Haste makes waste, as they say, and setting the ACL for your important Domino server files is no exception. Knock on the door and you shall hear the answer, but what if that door was open, certainly you wouldn't notice.
Question: When was the last time you checked the ACL of your names.nsf, catalog.nsf or any other file? Probably not recently. We all agree that the Domino server provides several fields or methods to secure our server from intruders. But too often, those fields are left untamed.
I have been on the Internet lately looking for some material on Lotus Notes, and I ran into several sites that host that info. To my curiosity I wanted to check how secure their systems were, Domino server-wise. To tell you the truth, it was not what I expected. I ran into two situations that led me to write this tip.
One of those had a huge network with four servers and approximately 3,000 users. I don't blame anyone with a big network like that. They had the names.nsf without authentication, but of course they were not that ignorant, and they set the ACL to Reader. Guess what, I was still able to detach several of their server's ID. I believe all of you understand the wealth of information that the names.nsf provide. I was lucky, because they also forgot to turn on the logging, which this means they didn't even know I was there.

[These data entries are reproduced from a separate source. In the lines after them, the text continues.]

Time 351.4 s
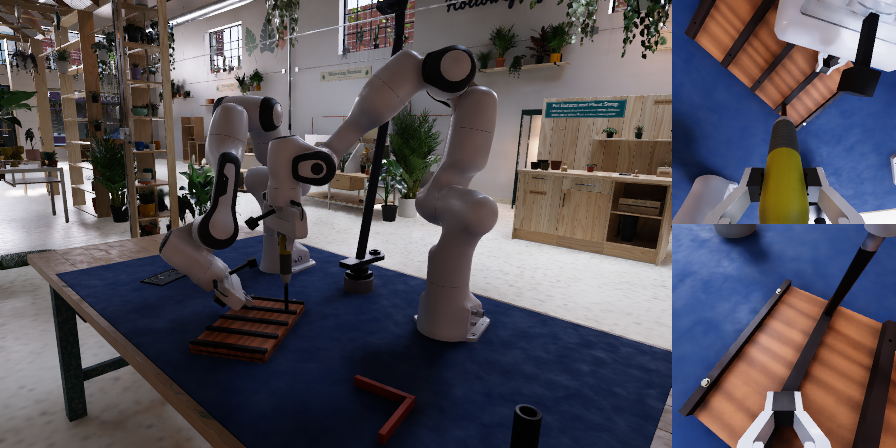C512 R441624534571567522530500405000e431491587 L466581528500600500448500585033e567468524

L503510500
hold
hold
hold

The other site was a little bit more conservative than the first. It only had one server and approximately 1,500 users. And by checking the names in the administrator group, I found that there were more administrators, which meant that fewer adjustments were needed. Their logging was on, but the names.nsf had no authentication with Reader Access level. I also went to their catalog.nsf and found discovered lots of databases that had either the Default or the Anonymous with Manager level. (I enjoyed this a lot.)
In both cases, a lot of information was exposed to the public. I even know some of their pets' names, not to mention their fax numbers, phone numbers and more. I can assure you that in either case, the info that was available to the public would have been a major threat on both site identities.
Most administrators, including myself, spend most of their time using the administrator client and rarely open any of those important databases through a browser to find more about what they could provide as information to us or the intruders.
Wondering what I did with them? Well, Lotus geeks always stick together, I e-mailed them both and I believe they have learned their lessons.
This tip is meant to be a reminder that simple actions in each case were necessary to keep them on the safe side.
For more information, see Chuck Connell's tips on searchDomino: Scanners warning and checklist. In this tip, Chuck says he doesn't recommend running this on your server. I would suggest that you run the security check on a lab server and write down those files that the test examined. Then go through your system and check the ACL for those files.
Also see Chuck's tip titled Enforce Consistent ACL.
Finally, I do suggest a schedule for security check every now and then. And of course, Lotus Notes' scheduling will make sure that you are notified!